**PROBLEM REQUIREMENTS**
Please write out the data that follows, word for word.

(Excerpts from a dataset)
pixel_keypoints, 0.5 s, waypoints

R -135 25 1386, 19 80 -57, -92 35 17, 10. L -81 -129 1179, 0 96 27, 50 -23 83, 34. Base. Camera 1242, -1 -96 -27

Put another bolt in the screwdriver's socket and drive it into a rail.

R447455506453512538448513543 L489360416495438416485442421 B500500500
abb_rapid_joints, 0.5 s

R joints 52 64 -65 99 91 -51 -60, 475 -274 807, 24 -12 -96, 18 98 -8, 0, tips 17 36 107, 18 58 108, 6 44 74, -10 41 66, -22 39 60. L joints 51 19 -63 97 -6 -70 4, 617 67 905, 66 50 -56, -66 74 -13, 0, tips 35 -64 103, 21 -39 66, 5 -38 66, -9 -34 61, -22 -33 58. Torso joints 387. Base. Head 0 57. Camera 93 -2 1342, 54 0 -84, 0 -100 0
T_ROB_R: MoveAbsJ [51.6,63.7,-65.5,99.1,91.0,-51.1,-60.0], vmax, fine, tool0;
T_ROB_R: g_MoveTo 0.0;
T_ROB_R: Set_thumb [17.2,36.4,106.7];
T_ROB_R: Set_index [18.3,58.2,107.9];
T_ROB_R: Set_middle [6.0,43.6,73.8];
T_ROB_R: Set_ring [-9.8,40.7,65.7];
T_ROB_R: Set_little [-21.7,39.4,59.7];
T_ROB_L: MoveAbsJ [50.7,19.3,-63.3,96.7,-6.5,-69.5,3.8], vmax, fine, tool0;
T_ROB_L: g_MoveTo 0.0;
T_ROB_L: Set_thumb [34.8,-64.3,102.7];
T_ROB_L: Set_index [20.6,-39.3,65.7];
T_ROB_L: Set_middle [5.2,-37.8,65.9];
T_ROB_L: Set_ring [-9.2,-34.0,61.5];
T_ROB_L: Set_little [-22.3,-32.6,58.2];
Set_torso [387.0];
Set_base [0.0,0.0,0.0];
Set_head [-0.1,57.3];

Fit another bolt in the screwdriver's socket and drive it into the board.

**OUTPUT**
pixel_keypoints, 0.5 s, waypoints

R -135 25 1386, 19 80 -57, -92 35 17, 10. L -81 -129 1179, 0 96 27, 50 -23 83, 34. Base. Camera 1242, -1 -96 -27

Put another bolt in the screwdriver's socket and drive it into a rail.

R447455506453512538448513543 L489360416495438416485442421 B500500500
abb_rapid_joints, 0.5 s

R joints 52 64 -65 99 91 -51 -60, 475 -274 807, 24 -12 -96, 18 98 -8, 0, tips 17 36 107, 18 58 108, 6 44 74, -10 41 66, -22 39 60. L joints 51 19 -63 97 -6 -70 4, 617 67 905, 66 50 -56, -66 74 -13, 0, tips 35 -64 103, 21 -39 66, 5 -38 66, -9 -34 61, -22 -33 58. Torso joints 387. Base. Head 0 57. Camera 93 -2 1342, 54 0 -84, 0 -100 0
T_ROB_R: MoveAbsJ [51.6,63.7,-65.5,99.1,91.0,-51.1,-60.0], vmax, fine, tool0;
T_ROB_R: g_MoveTo 0.0;
T_ROB_R: Set_thumb [17.2,36.4,106.7];
T_ROB_R: Set_index [18.3,58.2,107.9];
T_ROB_R: Set_middle [6.0,43.6,73.8];
T_ROB_R: Set_ring [-9.8,40.7,65.7];
T_ROB_R: Set_little [-21.7,39.4,59.7];
T_ROB_L: MoveAbsJ [50.7,19.3,-63.3,96.7,-6.5,-69.5,3.8], vmax, fine, tool0;
T_ROB_L: g_MoveTo 0.0;
T_ROB_L: Set_thumb [34.8,-64.3,102.7];
T_ROB_L: Set_index [20.6,-39.3,65.7];
T_ROB_L: Set_middle [5.2,-37.8,65.9];
T_ROB_L: Set_ring [-9.2,-34.0,61.5];
T_ROB_L: Set_little [-22.3,-32.6,58.2];
Set_torso [387.0];
Set_base [0.0,0.0,0.0];
Set_head [-0.1,57.3];

Fit another bolt in the screwdriver's socket and drive it into the board.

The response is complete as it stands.